No caso do edital de concorrência para contratação dos ônibus, não houve qualquer debate na mídia e nem qualquer atenção por parte do Ministério Público.
Assistimos à uma enorme contradição na discussão da mobilidade e do uso dos espaços viários na cidade de S.Paulo.
De um lado, a abertura da Av. Paulista aos domingos para os pedestres, ciclistas e outros, em detrimento do uso preferencial por veículos motorizados ganhando enorme espaço na mídia, atenção redobrada e até intimidatória do Ministério Público. Medida acertada e que segue o que foi estabelecido na lei da Mobilidade de 2012. Pergunta-se, só nos domingos?

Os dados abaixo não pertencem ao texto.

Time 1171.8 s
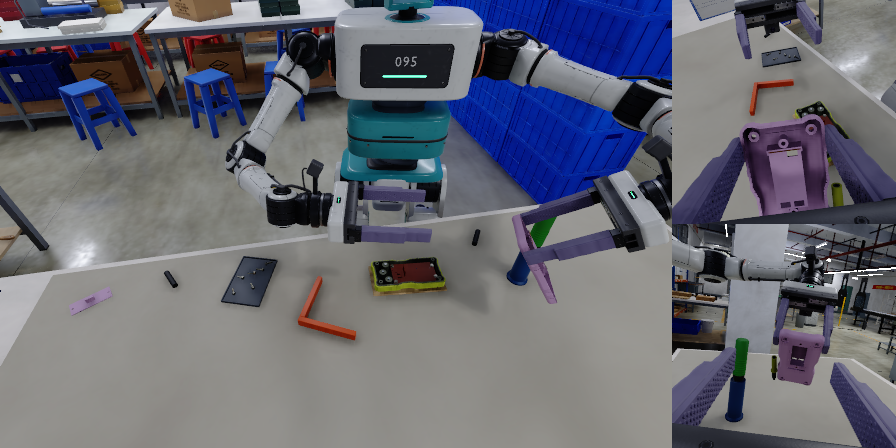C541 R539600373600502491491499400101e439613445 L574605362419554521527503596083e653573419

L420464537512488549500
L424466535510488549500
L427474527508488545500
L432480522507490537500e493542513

Só na Paulista?
De outro, a publicação do edital de concorrência para contratação dos ônibus da cidade, algo que vai interferir na vida diária de milhões de pessoas e, ocorrendo o que está nele estabelecido, isso acontecerá pelos próximos vinte anos de prazo contratual, prorrogáveis por mais vinte!
No caso do edital, no entanto, quase nenhum espaço de discussão e debate na mesma mídia e nem sequer qualquer atenção por parte do Ministério Público.
O que pode significar essa diferença? Uma expressão do viés de parte da sociedade quanto ao uso concorrencial dos espaços viários pelo automóvel ou por outros meios de mobilidade não motorizados? Ou uma inconsciente, mas não tanto, desvalorização do transporte coletivo? Coisa de pobre...
Será que a Prefeitura se dá por satisfeita nesse silêncio seletivo da mídia ou até, quem sabe , faz uso acentuado do debate sobre a Paulista, para não ter que discutir mais amplamente o referido edital? Um método de prestidigitação? Enquanto se olha a mão esquerda, a mão direita faz a mágica?
Triste ver o desinteresse pela discussão desse assunto, no mesmo momento em que no dia 15 de setembro passado, o Congresso sancionou o transporte como direito social nos termos do artigo quinto da Constituição Federal.
Vamos a alguns aspectos fundamentais dessa licitação e ver porque se pensa ser um erro grave sua consumação tal como está.
Independentemente de aspectos positivos que o edital possa ter, destacaremos apenas os prazos contratuais de vinte mais vinte anos, e os equivocos da forma de remuneração dos serviços, questões centrais para a política de mobilidade e para o futuro da cidade. Esses dois condicionantes comprometem qualquer outro aspecto do edital.
Quanto aos possíveis vinte mais vinte anos de contrato, parece que se desconhece o que é uma metrópole como São Paulo, sua dinâmica de mudanças sejam tecnológicas, políticas, de usos e costumes e outras, bem como da cidade em si mesma, aí incluindo-se as que poderão advir das novas Leis de Uso do Solo e Zoneamento.
Como referência, esse novo edital estaria substituindo contratos realizados em 1995 ou 1975! Para se ter ideia do que pode se passar nesses períodos de tempo, somente em 1995 a internet entrava efetivamente na vida dos brasileiros e em 1975 nem sequer éramos uma democracia formal e o etanol e o biocombustível não eram usados como combustíveis para veículos.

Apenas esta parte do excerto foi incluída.